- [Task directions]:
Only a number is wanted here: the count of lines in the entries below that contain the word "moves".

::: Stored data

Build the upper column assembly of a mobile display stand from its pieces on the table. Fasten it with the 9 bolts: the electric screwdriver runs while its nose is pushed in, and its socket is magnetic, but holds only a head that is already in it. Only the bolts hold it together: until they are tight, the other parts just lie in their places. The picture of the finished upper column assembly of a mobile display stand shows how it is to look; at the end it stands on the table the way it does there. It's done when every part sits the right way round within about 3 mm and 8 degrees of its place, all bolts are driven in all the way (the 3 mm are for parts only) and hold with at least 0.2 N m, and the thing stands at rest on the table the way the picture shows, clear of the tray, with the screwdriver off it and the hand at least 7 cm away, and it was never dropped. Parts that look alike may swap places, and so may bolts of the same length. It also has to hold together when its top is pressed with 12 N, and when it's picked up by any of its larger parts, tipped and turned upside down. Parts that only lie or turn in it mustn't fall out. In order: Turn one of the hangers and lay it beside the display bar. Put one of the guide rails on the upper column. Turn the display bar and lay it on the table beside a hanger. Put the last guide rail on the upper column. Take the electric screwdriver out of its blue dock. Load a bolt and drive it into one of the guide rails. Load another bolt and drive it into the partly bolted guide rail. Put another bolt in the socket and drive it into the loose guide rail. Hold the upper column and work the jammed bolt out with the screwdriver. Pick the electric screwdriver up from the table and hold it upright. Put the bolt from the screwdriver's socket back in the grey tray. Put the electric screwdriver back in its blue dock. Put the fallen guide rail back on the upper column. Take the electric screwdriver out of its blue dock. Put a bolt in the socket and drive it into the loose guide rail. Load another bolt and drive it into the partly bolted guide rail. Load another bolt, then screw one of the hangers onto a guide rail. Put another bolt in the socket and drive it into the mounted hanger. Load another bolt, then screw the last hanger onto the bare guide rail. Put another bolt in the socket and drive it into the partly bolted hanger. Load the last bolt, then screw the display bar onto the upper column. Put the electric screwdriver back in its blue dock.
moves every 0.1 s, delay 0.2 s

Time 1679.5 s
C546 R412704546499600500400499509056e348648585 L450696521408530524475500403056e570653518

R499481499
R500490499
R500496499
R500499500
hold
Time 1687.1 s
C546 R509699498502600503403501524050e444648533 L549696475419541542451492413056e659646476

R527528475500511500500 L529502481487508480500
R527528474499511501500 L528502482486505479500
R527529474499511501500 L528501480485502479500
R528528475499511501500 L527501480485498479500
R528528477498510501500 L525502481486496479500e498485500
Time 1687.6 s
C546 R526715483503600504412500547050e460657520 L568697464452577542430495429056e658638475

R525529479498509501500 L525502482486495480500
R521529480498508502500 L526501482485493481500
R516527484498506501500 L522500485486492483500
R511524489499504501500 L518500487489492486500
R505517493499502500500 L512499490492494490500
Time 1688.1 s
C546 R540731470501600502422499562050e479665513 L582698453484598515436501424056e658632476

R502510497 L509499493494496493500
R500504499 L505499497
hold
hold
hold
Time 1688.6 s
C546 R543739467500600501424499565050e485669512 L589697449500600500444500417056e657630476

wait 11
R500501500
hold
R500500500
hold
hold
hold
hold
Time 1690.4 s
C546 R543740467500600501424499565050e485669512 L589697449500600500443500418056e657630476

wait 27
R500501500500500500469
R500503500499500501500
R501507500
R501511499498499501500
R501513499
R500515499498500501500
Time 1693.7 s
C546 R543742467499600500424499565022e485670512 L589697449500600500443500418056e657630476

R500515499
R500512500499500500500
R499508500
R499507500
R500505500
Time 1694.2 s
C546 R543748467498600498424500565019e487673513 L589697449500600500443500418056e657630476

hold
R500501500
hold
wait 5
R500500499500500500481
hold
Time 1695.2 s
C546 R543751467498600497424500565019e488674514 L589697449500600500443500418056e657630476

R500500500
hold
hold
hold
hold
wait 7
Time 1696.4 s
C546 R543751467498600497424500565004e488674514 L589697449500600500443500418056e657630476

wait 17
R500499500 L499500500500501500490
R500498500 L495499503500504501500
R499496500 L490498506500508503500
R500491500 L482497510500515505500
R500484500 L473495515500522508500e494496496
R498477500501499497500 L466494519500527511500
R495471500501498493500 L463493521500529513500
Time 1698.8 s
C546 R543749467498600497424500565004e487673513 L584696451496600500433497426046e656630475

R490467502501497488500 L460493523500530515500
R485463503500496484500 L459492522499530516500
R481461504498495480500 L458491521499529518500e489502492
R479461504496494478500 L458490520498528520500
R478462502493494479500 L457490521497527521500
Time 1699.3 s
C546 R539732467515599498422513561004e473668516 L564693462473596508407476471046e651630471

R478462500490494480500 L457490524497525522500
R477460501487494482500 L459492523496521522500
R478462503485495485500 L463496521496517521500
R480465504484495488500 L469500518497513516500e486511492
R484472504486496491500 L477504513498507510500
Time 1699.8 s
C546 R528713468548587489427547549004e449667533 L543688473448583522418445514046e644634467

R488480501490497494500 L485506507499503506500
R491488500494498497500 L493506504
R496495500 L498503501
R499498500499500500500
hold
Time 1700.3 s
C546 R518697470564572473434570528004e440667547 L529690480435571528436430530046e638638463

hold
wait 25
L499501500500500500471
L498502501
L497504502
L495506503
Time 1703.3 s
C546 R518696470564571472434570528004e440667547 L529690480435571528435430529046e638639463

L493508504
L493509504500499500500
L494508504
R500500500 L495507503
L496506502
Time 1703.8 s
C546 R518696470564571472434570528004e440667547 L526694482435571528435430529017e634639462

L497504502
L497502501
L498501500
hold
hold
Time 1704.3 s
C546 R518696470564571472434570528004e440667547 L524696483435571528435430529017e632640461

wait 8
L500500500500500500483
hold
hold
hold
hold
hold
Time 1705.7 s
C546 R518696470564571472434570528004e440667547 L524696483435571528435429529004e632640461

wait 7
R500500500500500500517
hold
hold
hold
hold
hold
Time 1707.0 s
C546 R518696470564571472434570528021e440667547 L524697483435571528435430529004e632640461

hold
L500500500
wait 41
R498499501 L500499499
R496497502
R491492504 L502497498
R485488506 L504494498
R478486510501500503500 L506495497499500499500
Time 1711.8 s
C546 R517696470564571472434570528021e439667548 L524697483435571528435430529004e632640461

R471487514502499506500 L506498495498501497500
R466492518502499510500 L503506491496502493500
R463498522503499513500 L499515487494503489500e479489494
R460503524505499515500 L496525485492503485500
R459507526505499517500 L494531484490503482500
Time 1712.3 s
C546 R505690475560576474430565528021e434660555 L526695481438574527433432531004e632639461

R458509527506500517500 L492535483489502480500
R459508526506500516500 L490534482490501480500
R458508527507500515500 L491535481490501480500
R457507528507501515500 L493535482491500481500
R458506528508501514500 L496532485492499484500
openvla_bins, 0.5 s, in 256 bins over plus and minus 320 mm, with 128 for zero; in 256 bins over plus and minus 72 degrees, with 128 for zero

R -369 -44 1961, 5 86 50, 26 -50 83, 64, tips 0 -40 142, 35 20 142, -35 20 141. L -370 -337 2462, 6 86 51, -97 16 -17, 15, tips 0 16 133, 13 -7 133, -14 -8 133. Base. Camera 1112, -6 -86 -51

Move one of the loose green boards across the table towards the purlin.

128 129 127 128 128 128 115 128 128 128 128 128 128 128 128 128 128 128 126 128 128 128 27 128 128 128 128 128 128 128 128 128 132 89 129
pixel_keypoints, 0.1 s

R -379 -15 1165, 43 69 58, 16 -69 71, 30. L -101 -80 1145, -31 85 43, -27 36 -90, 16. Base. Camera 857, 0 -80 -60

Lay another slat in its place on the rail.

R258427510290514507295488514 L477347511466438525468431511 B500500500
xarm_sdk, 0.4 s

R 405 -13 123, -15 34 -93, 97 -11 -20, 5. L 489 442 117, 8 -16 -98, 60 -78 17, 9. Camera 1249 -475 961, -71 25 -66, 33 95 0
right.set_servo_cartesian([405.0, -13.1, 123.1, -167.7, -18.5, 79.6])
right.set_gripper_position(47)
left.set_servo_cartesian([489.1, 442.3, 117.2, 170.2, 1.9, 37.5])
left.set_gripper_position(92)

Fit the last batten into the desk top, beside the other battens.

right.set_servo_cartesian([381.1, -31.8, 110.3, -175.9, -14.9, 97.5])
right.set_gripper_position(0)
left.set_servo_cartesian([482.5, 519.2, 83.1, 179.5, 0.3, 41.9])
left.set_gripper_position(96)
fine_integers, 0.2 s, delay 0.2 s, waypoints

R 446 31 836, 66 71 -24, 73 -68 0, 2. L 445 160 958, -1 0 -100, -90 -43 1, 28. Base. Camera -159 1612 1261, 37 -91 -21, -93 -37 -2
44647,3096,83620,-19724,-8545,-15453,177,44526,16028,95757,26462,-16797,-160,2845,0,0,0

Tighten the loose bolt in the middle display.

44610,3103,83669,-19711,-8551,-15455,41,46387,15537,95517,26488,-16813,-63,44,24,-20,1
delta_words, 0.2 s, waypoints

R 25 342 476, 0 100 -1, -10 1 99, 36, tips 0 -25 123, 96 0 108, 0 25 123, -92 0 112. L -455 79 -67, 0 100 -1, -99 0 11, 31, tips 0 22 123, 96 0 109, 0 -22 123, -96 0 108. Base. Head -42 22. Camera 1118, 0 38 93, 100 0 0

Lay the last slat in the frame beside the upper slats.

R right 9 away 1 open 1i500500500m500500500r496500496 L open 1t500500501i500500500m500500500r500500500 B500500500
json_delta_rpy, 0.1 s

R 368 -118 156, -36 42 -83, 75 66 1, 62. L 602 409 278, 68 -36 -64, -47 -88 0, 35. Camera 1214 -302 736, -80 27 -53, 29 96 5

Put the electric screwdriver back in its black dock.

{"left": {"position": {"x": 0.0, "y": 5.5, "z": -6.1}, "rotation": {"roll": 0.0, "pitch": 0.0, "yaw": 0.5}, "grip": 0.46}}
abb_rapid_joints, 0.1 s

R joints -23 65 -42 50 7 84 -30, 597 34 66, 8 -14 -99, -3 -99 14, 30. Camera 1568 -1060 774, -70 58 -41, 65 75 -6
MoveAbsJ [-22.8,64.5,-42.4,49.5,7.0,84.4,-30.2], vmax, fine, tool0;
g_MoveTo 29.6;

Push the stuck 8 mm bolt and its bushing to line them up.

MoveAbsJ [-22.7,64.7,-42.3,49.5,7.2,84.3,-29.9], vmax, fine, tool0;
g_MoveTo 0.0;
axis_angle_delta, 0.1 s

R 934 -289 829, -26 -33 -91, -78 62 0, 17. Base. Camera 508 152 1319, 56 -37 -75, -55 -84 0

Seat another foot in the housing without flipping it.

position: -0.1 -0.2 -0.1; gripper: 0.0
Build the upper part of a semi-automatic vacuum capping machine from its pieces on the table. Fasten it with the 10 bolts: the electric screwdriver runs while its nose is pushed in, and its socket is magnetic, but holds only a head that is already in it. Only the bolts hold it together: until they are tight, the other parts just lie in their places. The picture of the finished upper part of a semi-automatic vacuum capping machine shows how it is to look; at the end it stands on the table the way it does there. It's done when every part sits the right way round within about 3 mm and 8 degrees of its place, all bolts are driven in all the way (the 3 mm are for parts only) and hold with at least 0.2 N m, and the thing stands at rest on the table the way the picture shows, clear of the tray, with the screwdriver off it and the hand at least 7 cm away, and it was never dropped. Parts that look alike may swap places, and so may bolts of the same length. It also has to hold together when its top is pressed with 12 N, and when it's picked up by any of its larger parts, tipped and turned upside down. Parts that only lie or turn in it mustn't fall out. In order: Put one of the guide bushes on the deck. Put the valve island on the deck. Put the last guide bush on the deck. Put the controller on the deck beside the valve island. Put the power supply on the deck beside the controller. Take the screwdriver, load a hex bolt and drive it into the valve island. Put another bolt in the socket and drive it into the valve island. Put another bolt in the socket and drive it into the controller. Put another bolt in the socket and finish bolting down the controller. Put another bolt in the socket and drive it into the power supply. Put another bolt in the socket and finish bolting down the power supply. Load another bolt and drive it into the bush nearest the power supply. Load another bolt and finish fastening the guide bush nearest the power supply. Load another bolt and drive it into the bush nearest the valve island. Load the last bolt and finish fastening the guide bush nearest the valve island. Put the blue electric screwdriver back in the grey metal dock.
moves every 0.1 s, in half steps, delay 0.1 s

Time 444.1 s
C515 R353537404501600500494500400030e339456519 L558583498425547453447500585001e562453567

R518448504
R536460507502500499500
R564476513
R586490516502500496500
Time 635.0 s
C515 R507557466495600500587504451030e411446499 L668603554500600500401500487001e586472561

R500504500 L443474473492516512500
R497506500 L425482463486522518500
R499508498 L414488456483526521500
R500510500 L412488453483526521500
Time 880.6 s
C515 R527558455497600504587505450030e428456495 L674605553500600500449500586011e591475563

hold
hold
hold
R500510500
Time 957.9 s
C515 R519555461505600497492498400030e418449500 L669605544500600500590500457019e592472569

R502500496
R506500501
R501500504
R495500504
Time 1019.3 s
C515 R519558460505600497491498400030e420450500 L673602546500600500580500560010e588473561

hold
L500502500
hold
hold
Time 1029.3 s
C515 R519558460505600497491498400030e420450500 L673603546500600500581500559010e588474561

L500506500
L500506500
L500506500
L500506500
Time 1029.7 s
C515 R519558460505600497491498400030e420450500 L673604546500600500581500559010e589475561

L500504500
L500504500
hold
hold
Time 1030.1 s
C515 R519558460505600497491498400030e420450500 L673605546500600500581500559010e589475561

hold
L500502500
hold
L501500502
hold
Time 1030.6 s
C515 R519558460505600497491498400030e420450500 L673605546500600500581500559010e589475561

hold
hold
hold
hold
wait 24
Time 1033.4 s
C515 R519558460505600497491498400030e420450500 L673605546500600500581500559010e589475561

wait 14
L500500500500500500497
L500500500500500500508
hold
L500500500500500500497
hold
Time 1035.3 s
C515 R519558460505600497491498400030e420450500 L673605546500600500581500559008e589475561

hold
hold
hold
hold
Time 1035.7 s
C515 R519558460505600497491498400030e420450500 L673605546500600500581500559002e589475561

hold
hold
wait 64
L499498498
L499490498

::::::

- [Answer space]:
2